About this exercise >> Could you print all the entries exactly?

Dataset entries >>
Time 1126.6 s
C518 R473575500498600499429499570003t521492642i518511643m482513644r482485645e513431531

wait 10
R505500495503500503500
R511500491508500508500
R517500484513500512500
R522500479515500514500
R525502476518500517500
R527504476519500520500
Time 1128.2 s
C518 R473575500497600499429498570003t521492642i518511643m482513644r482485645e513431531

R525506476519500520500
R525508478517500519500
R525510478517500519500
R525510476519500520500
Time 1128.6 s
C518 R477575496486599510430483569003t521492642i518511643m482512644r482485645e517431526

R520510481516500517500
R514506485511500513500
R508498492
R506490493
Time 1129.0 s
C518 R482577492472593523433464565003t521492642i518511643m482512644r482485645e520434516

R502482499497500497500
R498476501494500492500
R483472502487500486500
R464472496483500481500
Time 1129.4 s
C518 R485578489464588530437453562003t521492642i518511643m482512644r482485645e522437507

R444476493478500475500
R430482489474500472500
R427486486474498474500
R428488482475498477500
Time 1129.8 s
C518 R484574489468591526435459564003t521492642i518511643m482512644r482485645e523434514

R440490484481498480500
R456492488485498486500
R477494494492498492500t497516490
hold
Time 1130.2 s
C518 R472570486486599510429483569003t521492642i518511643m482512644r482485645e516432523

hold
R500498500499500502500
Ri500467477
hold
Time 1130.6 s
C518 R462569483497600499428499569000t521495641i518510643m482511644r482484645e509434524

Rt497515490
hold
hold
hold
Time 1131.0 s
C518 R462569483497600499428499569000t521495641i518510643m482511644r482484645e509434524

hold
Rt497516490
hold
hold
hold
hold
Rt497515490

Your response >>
Time 1126.6 s
C518 R473575500498600499429499570003t521492642i518511643m482513644r482485645e513431531

wait 10
R505500495503500503500
R511500491508500508500
R517500484513500512500
R522500479515500514500
R525502476518500517500
R527504476519500520500
Time 1128.2 s
C518 R473575500497600499429498570003t521492642i518511643m482513644r482485645e513431531

R525506476519500520500
R525508478517500519500
R525510478517500519500
R525510476519500520500
Time 1128.6 s
C518 R477575496486599510430483569003t521492642i518511643m482512644r482485645e517431526

R520510481516500517500
R514506485511500513500
R508498492
R506490493
Time 1129.0 s
C518 R482577492472593523433464565003t521492642i518511643m482512644r482485645e520434516

R502482499497500497500
R498476501494500492500
R483472502487500486500
R464472496483500481500
Time 1129.4 s
C518 R485578489464588530437453562003t521492642i518511643m482512644r482485645e522437507

R444476493478500475500
R430482489474500472500
R427486486474498474500
R428488482475498477500
Time 1129.8 s
C518 R484574489468591526435459564003t521492642i518511643m482512644r482485645e523434514

R440490484481498480500
R456492488485498486500
R477494494492498492500t497516490
hold
Time 1130.2 s
C518 R472570486486599510429483569003t521492642i518511643m482512644r482485645e516432523

hold
R500498500499500502500
Ri500467477
hold
Time 1130.6 s
C518 R462569483497600499428499569000t521495641i518510643m482511644r482484645e509434524

Rt497515490
hold
hold
hold
Time 1131.0 s
C518 R462569483497600499428499569000t521495641i518510643m482511644r482484645e509434524

hold
Rt497516490
hold
hold
hold
hold
Rt497515490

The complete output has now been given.